Morgan Advanced Materials Helps Power Up Innovative Durathon Batteries
Morgan Advanced Materials, a leading manufacturer of engineered products for the energy sector, is supplying a range of critical components and technology solutions for GE Energy Storage’s high-performance Durathon Batteries.
Durathon Batteries are designed to provide safer, more efficient and cost effective energy storage, distribution and utilization. GE Energy Storage uses the battery modules to build complete energy storage solutions for the telecom, energy management, power generation, grid operation, back-up and motive power industries.
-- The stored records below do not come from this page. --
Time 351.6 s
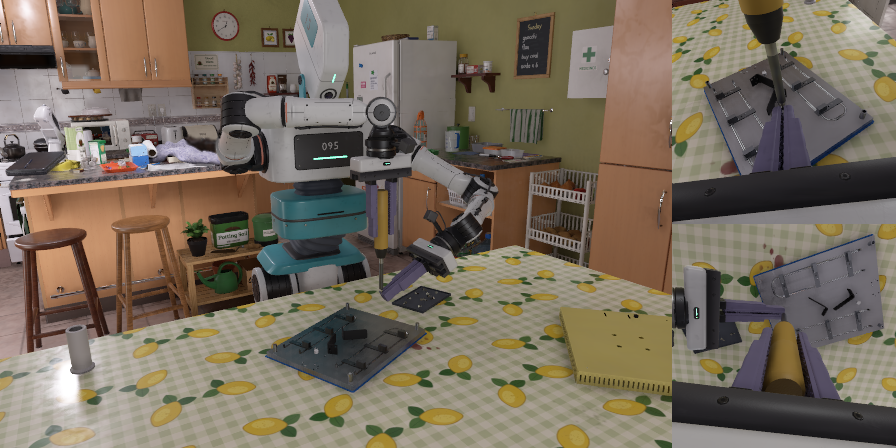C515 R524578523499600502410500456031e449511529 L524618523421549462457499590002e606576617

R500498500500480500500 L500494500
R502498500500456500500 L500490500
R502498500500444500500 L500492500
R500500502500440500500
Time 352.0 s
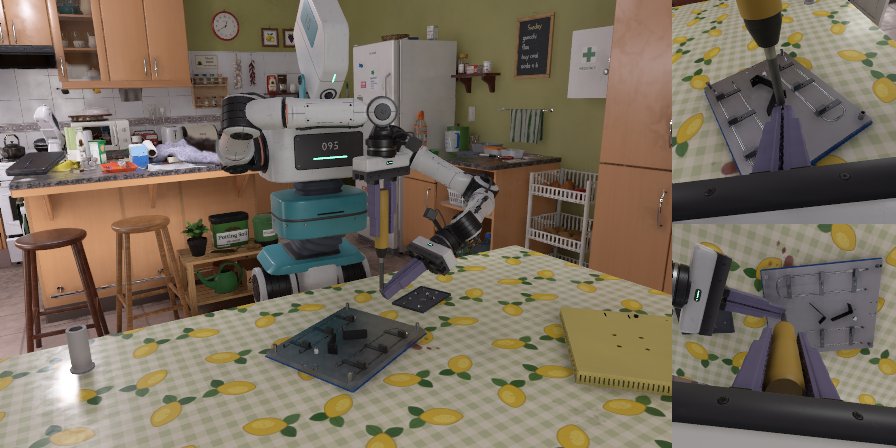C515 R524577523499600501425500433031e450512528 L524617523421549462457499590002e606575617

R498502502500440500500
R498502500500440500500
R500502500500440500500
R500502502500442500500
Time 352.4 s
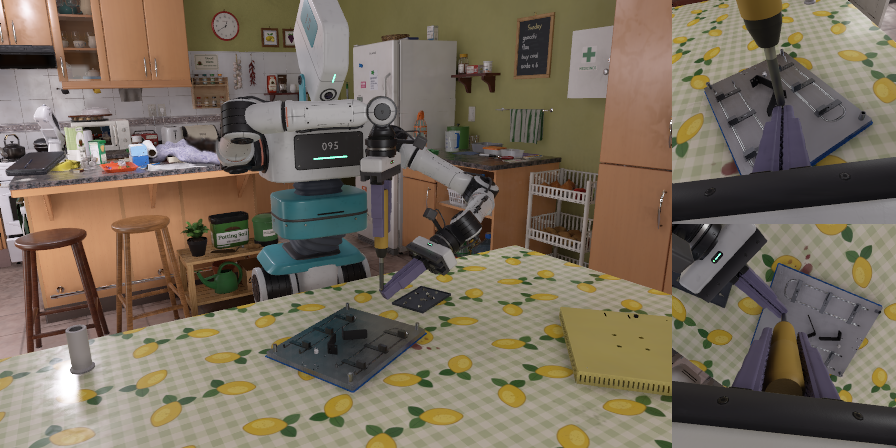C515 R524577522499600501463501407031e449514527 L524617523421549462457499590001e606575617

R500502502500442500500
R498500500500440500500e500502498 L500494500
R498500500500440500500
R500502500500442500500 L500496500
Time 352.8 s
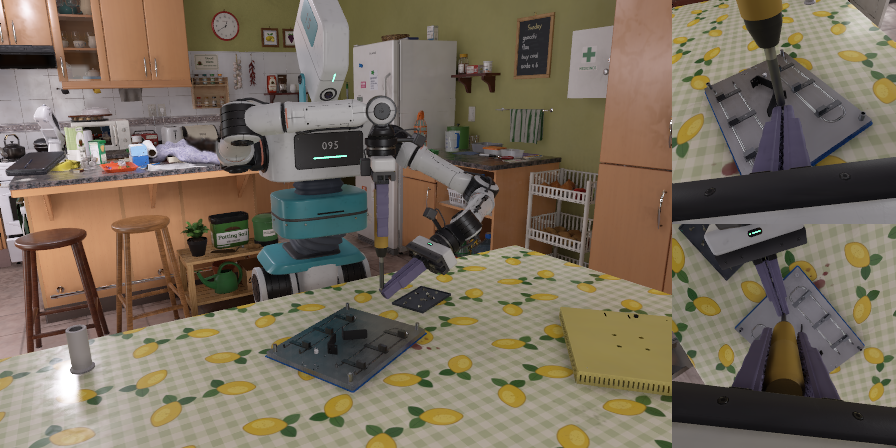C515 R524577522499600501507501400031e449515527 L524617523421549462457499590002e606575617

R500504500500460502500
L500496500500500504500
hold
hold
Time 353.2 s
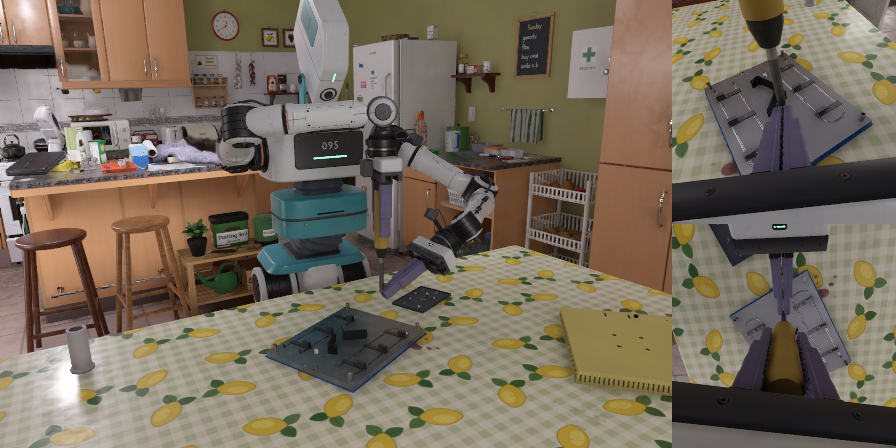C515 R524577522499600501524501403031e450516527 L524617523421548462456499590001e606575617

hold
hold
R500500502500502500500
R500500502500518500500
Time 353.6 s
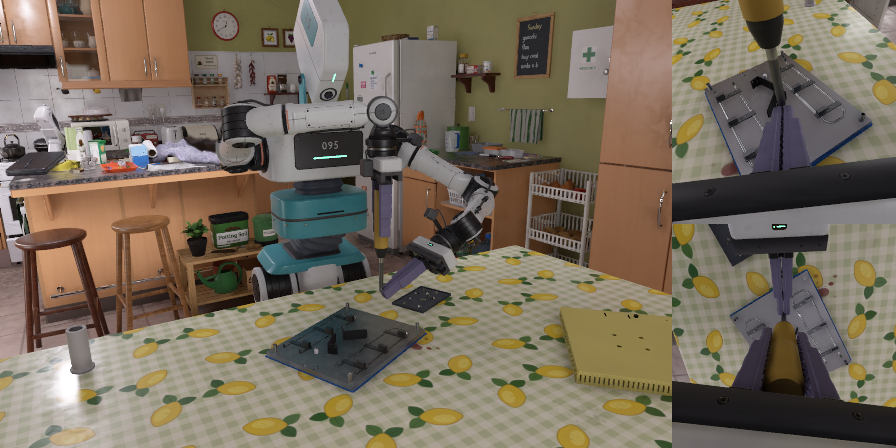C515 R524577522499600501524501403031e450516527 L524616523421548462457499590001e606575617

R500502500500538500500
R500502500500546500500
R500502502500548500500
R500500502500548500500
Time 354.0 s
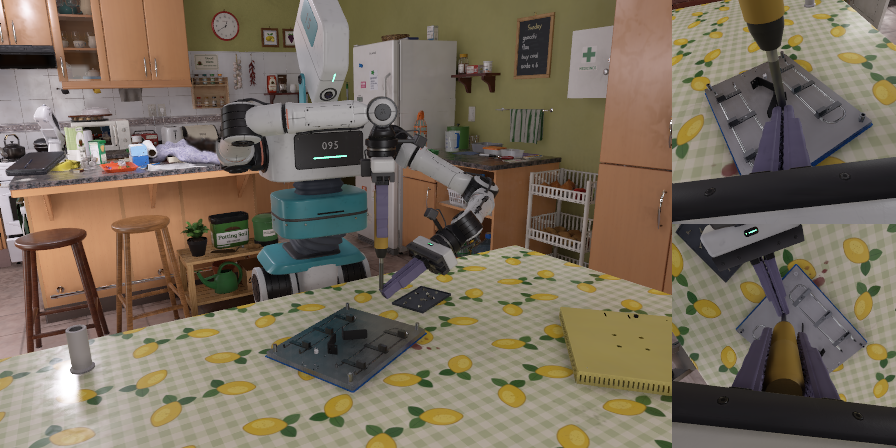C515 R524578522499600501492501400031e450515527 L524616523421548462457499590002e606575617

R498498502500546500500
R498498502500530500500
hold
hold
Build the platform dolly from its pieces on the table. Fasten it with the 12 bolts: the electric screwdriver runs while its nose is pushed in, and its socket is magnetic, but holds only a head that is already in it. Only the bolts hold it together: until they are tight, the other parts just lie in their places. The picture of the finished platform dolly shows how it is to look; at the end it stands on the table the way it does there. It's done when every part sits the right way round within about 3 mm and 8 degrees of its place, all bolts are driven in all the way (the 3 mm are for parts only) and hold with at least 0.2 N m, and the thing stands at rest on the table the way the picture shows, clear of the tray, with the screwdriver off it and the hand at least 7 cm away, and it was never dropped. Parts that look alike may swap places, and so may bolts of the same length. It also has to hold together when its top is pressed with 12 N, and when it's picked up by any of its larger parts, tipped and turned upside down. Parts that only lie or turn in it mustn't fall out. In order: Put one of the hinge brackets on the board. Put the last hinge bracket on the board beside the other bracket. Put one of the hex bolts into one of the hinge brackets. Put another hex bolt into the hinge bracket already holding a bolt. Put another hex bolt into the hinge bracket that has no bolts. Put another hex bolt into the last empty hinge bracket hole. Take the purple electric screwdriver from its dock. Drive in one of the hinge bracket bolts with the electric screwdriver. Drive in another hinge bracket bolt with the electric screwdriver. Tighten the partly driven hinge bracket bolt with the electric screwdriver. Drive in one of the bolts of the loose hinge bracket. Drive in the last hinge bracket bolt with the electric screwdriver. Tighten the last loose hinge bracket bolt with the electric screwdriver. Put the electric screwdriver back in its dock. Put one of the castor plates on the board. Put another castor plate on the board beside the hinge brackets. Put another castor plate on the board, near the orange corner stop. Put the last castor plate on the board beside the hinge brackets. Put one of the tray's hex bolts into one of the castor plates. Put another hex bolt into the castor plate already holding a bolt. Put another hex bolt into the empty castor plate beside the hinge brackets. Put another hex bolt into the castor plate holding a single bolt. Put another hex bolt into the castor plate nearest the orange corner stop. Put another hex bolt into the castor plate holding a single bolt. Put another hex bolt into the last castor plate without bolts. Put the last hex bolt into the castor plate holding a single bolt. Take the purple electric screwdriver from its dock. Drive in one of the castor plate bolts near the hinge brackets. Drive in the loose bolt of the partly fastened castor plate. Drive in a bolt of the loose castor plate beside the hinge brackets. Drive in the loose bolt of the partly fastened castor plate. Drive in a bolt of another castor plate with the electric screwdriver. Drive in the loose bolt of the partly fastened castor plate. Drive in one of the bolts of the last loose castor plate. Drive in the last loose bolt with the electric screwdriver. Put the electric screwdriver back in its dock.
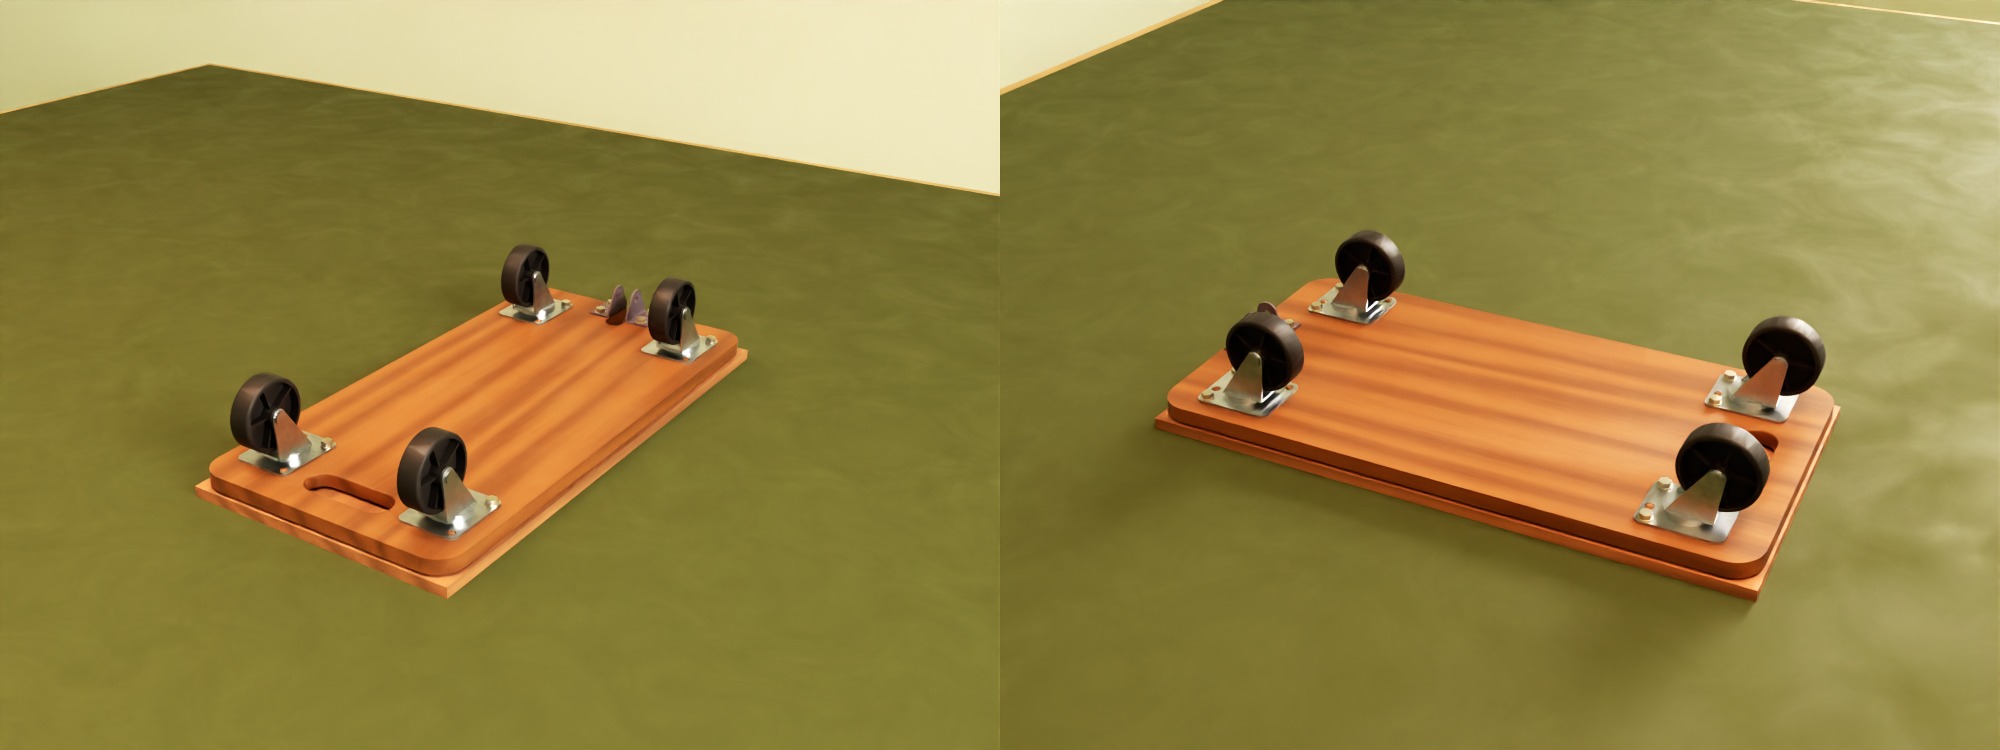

GE Energy Storage’s Durathon Batteries have been developed to act as uninterruptible power supplies for facilities where reliable back-up power is essential, such as hospitals and data centres, as well as providing energy to sectors as diverse as telecommunications and transportation. Capable of storing energy during quiet periods and then releasing it at peak times, the Durathon Sodium-Nickel Chloride chemistry is also being increasingly specified for power generation, grid operation and energy management applications.
Morgan’s expertise in highly-engineered ceramic formulations and manufacturing processes has helped GE Energy Storage support the development of the Durathon chemistry. Each cell within the battery has to be hermetically sealed to guard against chemical leakage and then be connected to other cells in a module which is thermally insulated to ensure the temperature of its external surfaces remains within 10°C to 15°C of the ambient temperature. Preventing chemical leakage is of critical importance to the performance and service life of the battery. For the battery collars, therefore, Morgan recommended SintoxTM FA, a specially formulated aluminium oxide ceramic for its superior bonding strength, resistance to chemicals at elevated temperature, and electrical insulating properties.
Morgan supplies the ceramic collars which will have a metallised layer, which is used to bond them to the metal components within the battery. The metallising is specially formulated to create a strong hermetic bonding combination with the SintoxTM FA material which is chemically resistant to the corrosive environment within the cell structure, provides high strength and joint integrity for the lifetime of the battery.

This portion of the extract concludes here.